Foto by Laura Alapfy

How does it work?

A BCD-Switch is actually not one switch, it contains basically four switching circuit at once. There is a wheel which closes depending on the number the switch shows in the front. The picture on the right are 5 BCD switches stacked sideways together. The four switches translating the number into its binary form. So if you see a 5 in the front the second and the fourth switch are on and resembling the one the others are off and resembling the zero. Because 5 in binary is 0101. The tricky part is that you read binary from left to right in computing because you have the most significant bit always on the left side. So the rightest bit stands for 2 to the power of zero which is 1 if it is 1 if it is zero its value will not be counted so it is zero. So the fourth switch determines the least significant bit. So I will now give you a table so you don't have to remember and calculate.

BCD Switch
Number in Front BitArray Switch 1 Switch 2 Switch 3 Switch 4
1 0001 off off off on
2 0010 off off on off
3 0011 off off on on
4 0100 off on off off
5 0101 off on off on
6 0110 off on on off
7 0111 off on on on
8 1000 on off off off
9 1001 on off off on
0 0000 off off off off

What will you need?

  • an Arduino (every typ will do)
  • a BCD-Switch
  • a shift register (CD4021)
  • jumperwires
  • a breadboard

How to connect a shift register with an Arduino?
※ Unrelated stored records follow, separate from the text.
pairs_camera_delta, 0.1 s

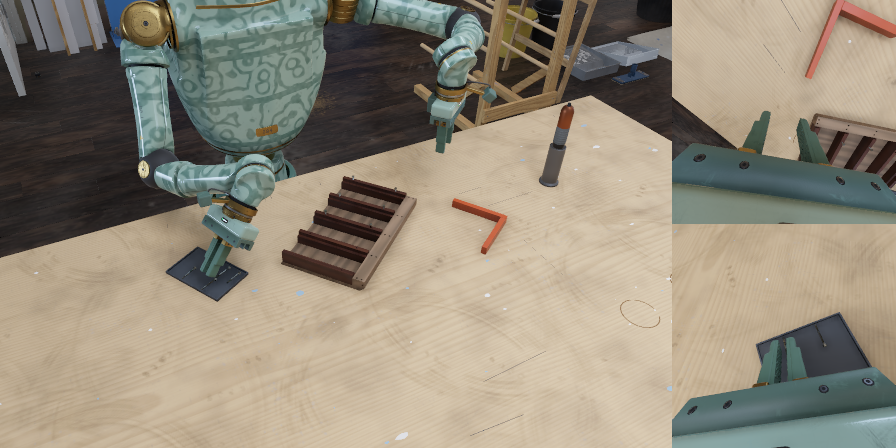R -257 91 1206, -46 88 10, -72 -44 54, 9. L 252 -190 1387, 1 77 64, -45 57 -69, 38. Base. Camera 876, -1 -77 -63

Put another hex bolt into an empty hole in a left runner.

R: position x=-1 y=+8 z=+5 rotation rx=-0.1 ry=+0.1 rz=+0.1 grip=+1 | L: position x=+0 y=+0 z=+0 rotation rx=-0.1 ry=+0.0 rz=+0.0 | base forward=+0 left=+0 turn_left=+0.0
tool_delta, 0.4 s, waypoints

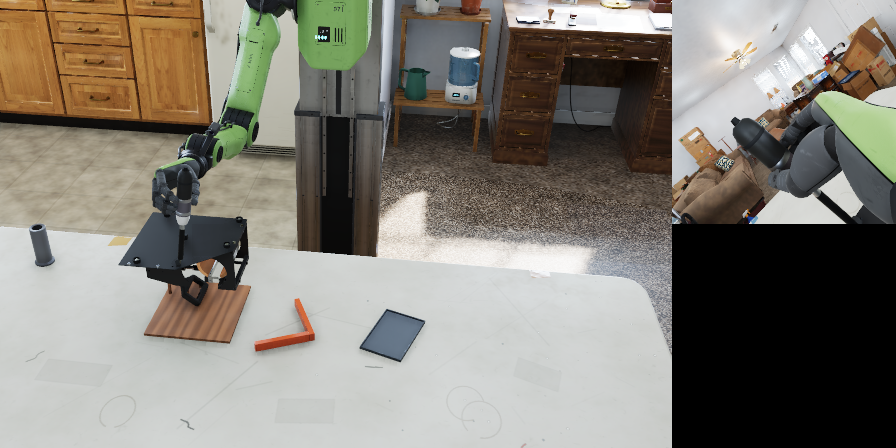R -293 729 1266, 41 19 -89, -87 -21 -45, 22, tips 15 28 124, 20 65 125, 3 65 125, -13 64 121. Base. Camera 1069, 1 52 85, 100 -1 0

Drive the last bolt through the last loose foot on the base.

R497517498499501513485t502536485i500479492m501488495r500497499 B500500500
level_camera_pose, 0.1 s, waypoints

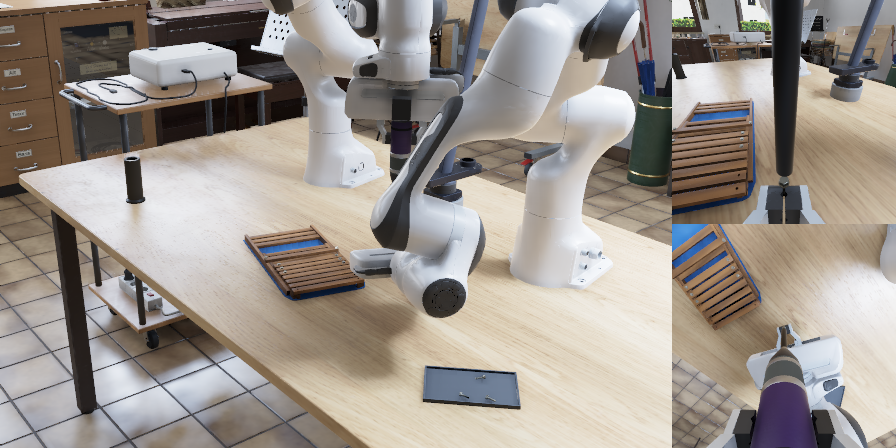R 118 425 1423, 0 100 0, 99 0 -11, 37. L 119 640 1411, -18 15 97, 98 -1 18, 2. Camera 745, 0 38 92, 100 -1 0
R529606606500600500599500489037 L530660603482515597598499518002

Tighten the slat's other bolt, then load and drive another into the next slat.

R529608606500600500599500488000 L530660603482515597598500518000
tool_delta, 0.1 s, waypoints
Shift-In registers are a common piece of electronics. They combine transistors in that way that you could survey eight input pins in that way that one shift register sends a so-called bit array of eight bits called a byte.

If the arduino receives a bit array looking like this [0,0,1,0,1,0,0,0] it means you have an input voltage on pin 4 and pin 6. So switch 4 and 6 are on and all others are off. It could do it like this because it transforms the parallel incoming signals into a serial signal.

The clue here is to use time as a reference to transform the 8 parallel signals of the independent ones and zeros into a sequence of ones and zeros. This is a very basic principle of computing. But now you ask how the arduino knows it gets 8 bits(1 byte) and not just four or three. How does the arduino know which bit is the first and the last one. Therefore, the shift register has a so-called latch pin. If you activate the latch the arduino says: please send me data. So the shift register locks the state of the input pins and starts to send the bits. We are now sure we get the first bit by latching the register, now to actually transmit the data we need a clock pulse for each bit we want to get. So we do that eight times. And after that we repeat the cycle through the loop function in our arduino sketch.

How to read the BCD switch with an Arduino and a shift register?

One BCD switch contains 4 switches, so one shift register could match two switches. Luckily the BCD switch transforms the numbers as described earlier in four binary bits. So we could read our incoming byte and with the help of the bit mask just take the first four bits to get our first value and then shift the byte 4 places to the right and take these to determine the second value.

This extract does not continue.